L’avion, à quoi ça sert ? Et à qui ? – À pas grand-chose, au moins en temps de paix. Tout au plus à récupérer l’emmerdeur qui s’est avisé de faire les Grandes Jorasses à l’envers, ou à porter en toute hâte le PDG pressé qui veut pêcher la truite au lac Grand. Quant à l’hélicoptère, c’est moins au citoyen qu’il sert qu’au gendarme. Et tout ceci coûte cher en milliards, et bien plus encore en bonne terre. Certes, l’imagination et la loi pourraient limiter les dégâts. On peut concevoir des avions moins bruyants parce que moins rapides. Mais je crains qu’en ce domaine la soft technology ait peu à faire. Pourra-t-on jamais aller de Paris à New York en planeur ? Aussi faut-il envisager, sinon de liquider, de limiter le rayon d’action de ce genre de Mirage. Pour ce qui est de l’hélicoptère, peu discret, qui finira bientôt par atterrir dans notre living-room, je propose l’ouverture d’une période de chasse, où le fusil Robust sera seul autorisé. Tout chasseur qui aura utilisé une canardière dont la portée dépasse vingt mètres sera puni par la loi. Pourquoi pas renoncer à cet engin dont 94,6 % des Français ignorent l’emploi ?

Et au fond, sauf les cas d’utilité évidente. Par exemple l’ampoule de Faridondase transportée dare-dare du centre de Clamouze-les-Tortillons (Auvergne supérieure) à Cabezon de los Colchones (Patagonie atlantique) pour sauver le bébé qui vient d’avaler la boîte de Mepps numéro 2 de son papa. On peut aussi conserver ce pousse-au-cul pour quelques personnalités éminentes qui ne peuvent s’en passer : par exemple pour tel père des peuples qui ne peut tirer son coup qu’à 12 000 mètres dans un trou d’air raréfié. En dehors de cela on brade les stocks, on ferme les aérodromes, désormais consacrés à la culture du poireau biologique. Que d’espace-temps gagné ! Que d’espaces gris rendus au vert ! Ainsi quel super bois de Boulogne on pourrait faire avec Roissy-en-France pour des Parisiens qui n’auraient plus de raison d’aller se rincer l’œil en Alaska ! Dans l’immensité ainsi libérée on peut tout imaginer : cinq cents terrains de pétanque, une pelouse pour croquet géant, maintes pistes de démarrage ou d’atterrissage pour cerfs-volants, labyrinthes de verdure pour vieux satyres ou jeunes nymphes, etc.

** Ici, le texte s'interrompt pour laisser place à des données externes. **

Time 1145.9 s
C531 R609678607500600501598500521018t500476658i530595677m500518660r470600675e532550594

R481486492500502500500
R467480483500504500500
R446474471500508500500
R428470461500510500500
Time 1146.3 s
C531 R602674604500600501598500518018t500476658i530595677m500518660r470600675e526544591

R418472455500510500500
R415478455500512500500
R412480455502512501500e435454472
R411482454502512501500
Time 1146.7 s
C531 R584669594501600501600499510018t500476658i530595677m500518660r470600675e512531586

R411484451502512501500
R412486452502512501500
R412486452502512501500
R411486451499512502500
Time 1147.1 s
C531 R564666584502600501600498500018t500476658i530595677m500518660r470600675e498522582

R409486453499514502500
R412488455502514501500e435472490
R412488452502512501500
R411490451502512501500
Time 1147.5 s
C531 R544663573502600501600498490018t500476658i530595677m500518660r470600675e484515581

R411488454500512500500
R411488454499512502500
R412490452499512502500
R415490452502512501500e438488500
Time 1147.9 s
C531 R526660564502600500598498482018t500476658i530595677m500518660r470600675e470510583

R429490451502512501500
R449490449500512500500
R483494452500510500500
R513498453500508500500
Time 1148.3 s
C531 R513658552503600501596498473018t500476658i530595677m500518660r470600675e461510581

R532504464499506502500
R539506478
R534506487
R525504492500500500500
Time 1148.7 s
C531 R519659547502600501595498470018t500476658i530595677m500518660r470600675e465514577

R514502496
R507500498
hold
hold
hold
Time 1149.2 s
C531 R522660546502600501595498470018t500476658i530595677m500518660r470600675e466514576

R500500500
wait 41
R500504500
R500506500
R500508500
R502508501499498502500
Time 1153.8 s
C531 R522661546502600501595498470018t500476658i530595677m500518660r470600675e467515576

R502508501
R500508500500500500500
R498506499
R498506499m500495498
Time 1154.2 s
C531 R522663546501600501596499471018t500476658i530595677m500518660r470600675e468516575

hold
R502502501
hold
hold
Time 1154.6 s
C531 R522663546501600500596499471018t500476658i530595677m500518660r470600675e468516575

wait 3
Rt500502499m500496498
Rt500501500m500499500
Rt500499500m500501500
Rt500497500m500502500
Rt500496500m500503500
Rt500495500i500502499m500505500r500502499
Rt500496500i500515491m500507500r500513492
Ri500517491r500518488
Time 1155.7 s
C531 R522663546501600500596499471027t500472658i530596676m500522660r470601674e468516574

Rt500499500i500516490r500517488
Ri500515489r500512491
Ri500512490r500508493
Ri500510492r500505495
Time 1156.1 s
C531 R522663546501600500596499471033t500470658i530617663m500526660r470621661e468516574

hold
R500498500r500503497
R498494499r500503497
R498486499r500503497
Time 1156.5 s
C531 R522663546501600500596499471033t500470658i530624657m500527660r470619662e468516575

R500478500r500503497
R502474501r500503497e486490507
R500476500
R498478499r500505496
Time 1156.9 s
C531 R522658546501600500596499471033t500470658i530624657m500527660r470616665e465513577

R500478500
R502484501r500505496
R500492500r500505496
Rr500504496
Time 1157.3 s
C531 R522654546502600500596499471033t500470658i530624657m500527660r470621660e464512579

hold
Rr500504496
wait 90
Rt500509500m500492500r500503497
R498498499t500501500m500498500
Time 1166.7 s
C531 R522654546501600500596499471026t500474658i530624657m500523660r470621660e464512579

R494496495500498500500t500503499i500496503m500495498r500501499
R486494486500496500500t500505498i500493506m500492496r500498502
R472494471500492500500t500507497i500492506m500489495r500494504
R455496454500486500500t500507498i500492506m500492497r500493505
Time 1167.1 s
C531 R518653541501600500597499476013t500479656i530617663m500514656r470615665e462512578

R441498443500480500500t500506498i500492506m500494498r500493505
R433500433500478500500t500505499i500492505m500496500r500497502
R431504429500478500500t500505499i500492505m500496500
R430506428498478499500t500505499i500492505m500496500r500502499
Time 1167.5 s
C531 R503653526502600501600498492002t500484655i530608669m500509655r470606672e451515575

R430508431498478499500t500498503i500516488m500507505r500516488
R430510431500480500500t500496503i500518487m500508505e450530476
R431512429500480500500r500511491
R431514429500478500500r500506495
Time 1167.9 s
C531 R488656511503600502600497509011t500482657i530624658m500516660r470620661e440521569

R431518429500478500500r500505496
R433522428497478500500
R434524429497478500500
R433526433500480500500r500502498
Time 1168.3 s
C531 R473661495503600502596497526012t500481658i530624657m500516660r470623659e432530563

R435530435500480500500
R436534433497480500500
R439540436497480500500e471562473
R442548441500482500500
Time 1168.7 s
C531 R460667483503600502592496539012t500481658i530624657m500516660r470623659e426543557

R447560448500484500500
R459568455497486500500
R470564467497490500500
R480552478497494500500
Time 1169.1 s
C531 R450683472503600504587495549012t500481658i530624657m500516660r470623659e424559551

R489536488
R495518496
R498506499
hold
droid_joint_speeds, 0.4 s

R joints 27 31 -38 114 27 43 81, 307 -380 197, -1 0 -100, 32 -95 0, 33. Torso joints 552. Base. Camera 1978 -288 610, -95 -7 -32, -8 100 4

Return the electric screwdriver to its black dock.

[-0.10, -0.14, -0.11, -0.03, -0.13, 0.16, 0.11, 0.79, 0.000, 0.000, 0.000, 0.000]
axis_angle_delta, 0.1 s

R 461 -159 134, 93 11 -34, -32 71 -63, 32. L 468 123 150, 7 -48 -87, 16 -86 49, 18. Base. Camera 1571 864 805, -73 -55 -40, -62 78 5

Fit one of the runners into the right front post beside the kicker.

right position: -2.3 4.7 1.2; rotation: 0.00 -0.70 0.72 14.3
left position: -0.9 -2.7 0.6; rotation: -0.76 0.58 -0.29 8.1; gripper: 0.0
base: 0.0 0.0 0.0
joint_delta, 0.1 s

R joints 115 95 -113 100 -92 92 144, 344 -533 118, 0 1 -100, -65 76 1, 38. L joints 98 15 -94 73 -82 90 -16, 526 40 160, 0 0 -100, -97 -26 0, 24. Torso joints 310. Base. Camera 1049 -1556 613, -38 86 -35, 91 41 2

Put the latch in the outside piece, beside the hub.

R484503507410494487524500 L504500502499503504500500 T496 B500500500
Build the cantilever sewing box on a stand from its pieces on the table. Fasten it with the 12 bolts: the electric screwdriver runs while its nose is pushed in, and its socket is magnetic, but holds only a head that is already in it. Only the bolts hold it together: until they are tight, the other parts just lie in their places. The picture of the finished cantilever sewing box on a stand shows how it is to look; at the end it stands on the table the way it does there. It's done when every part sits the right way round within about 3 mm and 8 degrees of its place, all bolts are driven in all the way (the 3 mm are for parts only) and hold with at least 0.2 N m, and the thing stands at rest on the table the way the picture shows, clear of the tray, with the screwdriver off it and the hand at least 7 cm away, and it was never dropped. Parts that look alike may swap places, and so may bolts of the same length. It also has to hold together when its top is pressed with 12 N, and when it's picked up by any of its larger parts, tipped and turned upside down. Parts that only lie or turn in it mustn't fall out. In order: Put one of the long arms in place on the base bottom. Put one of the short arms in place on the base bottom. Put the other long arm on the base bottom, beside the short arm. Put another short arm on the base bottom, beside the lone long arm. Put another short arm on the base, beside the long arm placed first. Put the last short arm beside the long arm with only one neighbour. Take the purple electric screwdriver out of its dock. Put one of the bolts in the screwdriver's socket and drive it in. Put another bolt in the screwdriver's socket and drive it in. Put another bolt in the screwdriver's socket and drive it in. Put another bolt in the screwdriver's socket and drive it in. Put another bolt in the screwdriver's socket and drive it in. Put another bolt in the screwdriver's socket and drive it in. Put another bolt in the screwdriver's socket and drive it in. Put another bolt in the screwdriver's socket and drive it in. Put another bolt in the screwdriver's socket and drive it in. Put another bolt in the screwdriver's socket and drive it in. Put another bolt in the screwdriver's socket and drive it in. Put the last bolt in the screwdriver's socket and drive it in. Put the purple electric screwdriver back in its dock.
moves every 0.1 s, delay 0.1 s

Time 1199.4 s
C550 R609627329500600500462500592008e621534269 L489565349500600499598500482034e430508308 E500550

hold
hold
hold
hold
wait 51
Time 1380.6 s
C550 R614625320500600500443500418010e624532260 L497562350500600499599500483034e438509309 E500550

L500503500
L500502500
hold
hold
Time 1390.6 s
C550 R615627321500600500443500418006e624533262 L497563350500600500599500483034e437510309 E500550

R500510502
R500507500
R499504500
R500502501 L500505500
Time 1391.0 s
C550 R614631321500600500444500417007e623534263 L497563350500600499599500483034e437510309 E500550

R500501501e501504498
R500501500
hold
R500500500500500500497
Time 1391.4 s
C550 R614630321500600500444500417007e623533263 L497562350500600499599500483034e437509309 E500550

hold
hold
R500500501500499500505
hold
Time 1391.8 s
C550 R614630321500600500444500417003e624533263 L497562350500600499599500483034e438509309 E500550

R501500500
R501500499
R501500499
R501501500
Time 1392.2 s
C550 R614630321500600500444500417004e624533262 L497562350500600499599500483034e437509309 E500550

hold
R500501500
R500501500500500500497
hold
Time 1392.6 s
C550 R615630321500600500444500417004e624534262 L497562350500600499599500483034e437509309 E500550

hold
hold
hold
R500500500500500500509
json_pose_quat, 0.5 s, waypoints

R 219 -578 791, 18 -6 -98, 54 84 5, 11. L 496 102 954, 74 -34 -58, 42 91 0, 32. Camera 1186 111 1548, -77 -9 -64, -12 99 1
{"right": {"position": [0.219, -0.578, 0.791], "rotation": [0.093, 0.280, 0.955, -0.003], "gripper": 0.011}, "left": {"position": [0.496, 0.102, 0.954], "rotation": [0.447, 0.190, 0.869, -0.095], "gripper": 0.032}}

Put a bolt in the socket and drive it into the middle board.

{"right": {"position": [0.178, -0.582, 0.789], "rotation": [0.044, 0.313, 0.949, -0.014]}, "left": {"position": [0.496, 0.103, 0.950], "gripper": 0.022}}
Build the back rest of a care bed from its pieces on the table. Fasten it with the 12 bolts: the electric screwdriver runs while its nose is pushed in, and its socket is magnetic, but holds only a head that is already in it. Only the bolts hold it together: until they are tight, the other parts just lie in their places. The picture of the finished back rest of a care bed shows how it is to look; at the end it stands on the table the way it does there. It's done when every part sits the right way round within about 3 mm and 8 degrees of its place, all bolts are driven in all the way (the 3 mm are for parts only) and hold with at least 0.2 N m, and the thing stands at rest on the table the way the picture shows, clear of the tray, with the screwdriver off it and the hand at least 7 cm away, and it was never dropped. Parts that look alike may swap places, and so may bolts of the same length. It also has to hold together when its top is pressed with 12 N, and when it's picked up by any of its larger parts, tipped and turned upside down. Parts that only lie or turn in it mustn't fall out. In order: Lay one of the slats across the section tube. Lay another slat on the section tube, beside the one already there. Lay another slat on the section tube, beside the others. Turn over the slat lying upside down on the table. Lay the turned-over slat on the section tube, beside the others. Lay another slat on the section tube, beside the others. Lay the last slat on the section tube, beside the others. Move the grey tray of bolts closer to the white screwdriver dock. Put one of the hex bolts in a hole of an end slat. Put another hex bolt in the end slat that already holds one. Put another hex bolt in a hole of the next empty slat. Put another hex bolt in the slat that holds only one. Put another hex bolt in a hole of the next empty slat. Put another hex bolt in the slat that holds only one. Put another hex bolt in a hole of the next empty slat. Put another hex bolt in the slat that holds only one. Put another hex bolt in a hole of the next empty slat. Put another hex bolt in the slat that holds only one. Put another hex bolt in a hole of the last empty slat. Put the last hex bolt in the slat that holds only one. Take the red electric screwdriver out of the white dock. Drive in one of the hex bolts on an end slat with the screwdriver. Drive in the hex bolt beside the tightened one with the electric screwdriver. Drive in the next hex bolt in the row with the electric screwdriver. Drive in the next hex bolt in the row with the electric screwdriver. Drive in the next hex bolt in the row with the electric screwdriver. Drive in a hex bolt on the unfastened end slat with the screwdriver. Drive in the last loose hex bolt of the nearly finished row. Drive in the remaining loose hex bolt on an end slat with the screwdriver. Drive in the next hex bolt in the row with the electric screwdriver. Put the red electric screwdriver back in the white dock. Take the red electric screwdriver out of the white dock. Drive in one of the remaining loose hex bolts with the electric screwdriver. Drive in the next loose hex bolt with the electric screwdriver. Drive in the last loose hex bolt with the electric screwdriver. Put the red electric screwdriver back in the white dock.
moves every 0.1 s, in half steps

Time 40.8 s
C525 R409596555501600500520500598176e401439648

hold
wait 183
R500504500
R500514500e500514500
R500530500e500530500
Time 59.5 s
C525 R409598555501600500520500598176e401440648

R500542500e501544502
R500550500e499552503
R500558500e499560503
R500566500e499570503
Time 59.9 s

Et quelles possibilités n’offrirait pas la fermeture des bases pour Mystère si peu mystérieux, ou celles de fusées inutilisables dans les fêtes votives, force de si peu de frappe conçue par des Français restés en enfance, dont la pensée n’a pas décollé de l’an 1944 ! Ce n’est pas de vide sous le cul, mais de sel sous les pieds que nous allons manquer. Ah ! un jour enfin atterrir sans douleur ! Et dans le silence s’étendre dans le trèfle et de là, les reins bien calés sur la glèbe, les yeux au ciel, laisser enfin l’esprit décoller vers les nuages !

Note
(1) Selon celle, douteuse, de l’AFPP (Agence de la foutue presse de Patatéga).